Studies show that early detection and treatment can, however, substantially reduce the risk of blindness caused by diabetic eye diseases. As such, regular eye screening is crucial for early detection. However, getting DR screening once a year, as advised by World Health Organization (WHO), can prove to be difficult in most countries due to strained specialist medical resources. In Hong Kong, for example, many diabetes patients who rely on public medical services have to queue for a year or so to receive consultation by a specialist eye doctor.
Visiona MedTech, a Hong Kong start-up recently graduated from Hong Kong Science Park’s Incubation Program, has developed a software with artificial intelligence to address such huge unmet demand. The software, code named “VisionaDR”, can detect whether a person has diabetic eye disease by analysing his/her retinal images taken with a regular fundus camera. VisionaDR takes as little as 10 seconds to generate analytic results of a retinal image.
Reny Ng, CEO of Visiona MedTech said: “We have developed VisionaDR with a vision to enable scalable DR screening services to serve a huge and rapidly growing population of diabetes patients. Take Hong Kong as an example, there are over 700,000 diabetes patients. Can you imagine how many doctor hours, and thus cost, it takes to provide DR screening for all of them on a once-a-year basis? With VisionaDR, this can be implemented with little difficulty and upfront investment.”
Ng said that his company has spent the past few years on R&D and is now confident that the programme is not just highly accurate in detecting diabetic retinopathy, but it can also tell the patient how serious the disease is. After the test, the patient will get a score from one to four, which is based on the DR grading guidelines published by International Council of Ophthalmology (ICO), with higher scores indicating a worse problem.
Because the start-up is offering image analysis services, delivered via the internet, users with a regular fundus camera and internet can start using its services immediately. The business model is very scalable.

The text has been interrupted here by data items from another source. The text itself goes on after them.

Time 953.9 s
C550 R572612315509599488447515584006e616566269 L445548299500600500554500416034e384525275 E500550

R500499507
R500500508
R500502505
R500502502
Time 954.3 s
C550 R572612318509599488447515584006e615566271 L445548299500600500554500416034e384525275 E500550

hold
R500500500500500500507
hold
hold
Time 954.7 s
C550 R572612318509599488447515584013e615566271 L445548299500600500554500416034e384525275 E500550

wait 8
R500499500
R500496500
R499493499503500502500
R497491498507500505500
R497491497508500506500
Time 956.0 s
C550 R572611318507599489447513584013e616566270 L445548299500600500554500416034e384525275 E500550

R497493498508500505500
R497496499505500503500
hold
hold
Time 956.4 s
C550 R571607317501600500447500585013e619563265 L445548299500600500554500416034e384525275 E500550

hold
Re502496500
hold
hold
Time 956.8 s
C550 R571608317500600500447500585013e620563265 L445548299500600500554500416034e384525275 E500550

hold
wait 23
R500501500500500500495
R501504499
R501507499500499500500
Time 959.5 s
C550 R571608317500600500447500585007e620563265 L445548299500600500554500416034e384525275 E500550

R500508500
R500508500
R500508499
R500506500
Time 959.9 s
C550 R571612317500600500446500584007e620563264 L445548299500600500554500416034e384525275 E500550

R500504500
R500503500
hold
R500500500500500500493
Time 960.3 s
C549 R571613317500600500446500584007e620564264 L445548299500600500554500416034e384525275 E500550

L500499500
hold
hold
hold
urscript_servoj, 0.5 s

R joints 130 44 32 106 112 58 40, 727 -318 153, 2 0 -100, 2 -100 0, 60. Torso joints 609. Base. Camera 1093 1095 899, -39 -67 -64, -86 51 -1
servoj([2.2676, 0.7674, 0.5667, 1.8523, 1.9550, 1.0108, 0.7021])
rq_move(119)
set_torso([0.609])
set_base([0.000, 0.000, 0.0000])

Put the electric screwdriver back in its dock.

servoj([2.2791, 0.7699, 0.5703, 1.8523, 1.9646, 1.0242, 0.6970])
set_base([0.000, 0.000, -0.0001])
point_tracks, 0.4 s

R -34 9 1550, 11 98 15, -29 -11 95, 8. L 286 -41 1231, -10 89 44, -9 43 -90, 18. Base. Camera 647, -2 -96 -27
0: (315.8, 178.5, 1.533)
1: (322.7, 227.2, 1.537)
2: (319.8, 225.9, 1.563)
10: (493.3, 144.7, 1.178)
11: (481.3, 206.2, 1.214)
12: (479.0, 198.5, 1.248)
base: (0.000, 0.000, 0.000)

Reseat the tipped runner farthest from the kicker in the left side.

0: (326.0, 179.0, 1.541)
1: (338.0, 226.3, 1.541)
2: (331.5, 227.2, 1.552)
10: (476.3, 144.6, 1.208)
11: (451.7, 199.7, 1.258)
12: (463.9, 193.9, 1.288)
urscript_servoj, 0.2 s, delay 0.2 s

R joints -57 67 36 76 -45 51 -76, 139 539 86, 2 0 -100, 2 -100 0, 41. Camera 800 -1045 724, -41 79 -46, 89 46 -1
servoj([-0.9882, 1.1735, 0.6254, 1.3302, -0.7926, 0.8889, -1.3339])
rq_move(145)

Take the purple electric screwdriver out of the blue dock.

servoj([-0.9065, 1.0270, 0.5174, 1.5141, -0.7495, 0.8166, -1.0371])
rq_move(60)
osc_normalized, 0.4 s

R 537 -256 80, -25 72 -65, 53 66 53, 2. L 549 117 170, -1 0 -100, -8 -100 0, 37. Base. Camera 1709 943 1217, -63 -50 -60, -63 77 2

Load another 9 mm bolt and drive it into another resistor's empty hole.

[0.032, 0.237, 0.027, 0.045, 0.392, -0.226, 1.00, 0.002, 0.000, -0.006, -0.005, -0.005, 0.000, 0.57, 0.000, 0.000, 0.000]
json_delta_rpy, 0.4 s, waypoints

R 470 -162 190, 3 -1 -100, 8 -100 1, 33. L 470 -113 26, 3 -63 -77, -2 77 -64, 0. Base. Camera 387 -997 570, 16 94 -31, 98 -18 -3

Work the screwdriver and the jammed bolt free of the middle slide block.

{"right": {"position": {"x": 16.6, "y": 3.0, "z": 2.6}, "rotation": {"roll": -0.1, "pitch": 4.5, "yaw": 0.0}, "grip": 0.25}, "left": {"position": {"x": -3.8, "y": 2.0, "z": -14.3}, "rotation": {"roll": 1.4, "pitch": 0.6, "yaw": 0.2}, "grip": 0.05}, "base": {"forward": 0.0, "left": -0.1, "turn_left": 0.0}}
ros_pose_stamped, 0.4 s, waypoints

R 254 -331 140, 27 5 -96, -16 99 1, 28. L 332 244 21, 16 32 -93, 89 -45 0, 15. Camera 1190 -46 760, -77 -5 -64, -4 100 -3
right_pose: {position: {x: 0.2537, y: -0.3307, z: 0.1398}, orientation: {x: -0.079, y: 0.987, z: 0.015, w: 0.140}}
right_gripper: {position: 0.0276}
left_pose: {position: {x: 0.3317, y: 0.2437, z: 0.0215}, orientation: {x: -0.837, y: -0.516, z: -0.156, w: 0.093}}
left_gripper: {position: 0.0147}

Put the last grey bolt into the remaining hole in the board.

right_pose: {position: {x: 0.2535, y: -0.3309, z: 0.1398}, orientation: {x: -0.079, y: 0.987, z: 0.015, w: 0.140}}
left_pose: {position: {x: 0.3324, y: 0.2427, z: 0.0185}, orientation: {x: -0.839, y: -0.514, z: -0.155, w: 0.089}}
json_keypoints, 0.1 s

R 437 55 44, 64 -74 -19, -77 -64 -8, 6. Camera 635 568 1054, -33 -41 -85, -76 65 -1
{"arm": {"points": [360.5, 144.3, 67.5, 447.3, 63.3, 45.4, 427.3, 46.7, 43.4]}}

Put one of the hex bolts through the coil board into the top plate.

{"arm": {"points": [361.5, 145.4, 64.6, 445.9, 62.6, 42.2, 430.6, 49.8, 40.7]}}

Ng said the cost of such automatic screening is affordable by most as it does not require an eye doctor or an optometrist to operate. Ordinary people can be trained to conduct the test, so in principle the test can be popularised very fast once people are aware of its benefits.
The start-up is in talks with various prospective business users, such as health check-up chains, in the city and has received positive responses. Ng said: “Due to slowdown in inbound tourism, the retail business has been sluggish in recent years. Optical shops are now more receptive to new ideas and value-added services because they see new technology such as VisionaDR could be an excellent marketing tool to attract traffic into their retail shops.”
This simple test can improve lives in many ways – eye doctors can spend more time focusing on patients who are really in need. Because getting a test is convenient, fast and inexpensive, diabetes patients will be more willing to take the test more frequently. Blindness caused by diabetes can be significantly reduced.
Initially, Ng intends to price his services to populate in their target markets. Flexible schemes are being offered to his prospective customers while per image charge tend to prevail. He also has plans to find distributors, both locally and internationally. Medical devices makers and distributors are the target customers or partners. Ng is recruiting key opinion leaders to be the start-up’s advocates as he thinks quality assurance is the key to get people try new things.
 Technology Start-up Support Scheme for Universities (TSSSU) is a funding scheme under the Innovation and Technology Fund (ITF) of The Innovation and Technology Commission (ITC), which provides annual funding of HK$24m (US$3.1m) to six local universities, initially for three years, to encourage their students and professors to start technology businesses and commercialise their R&D results.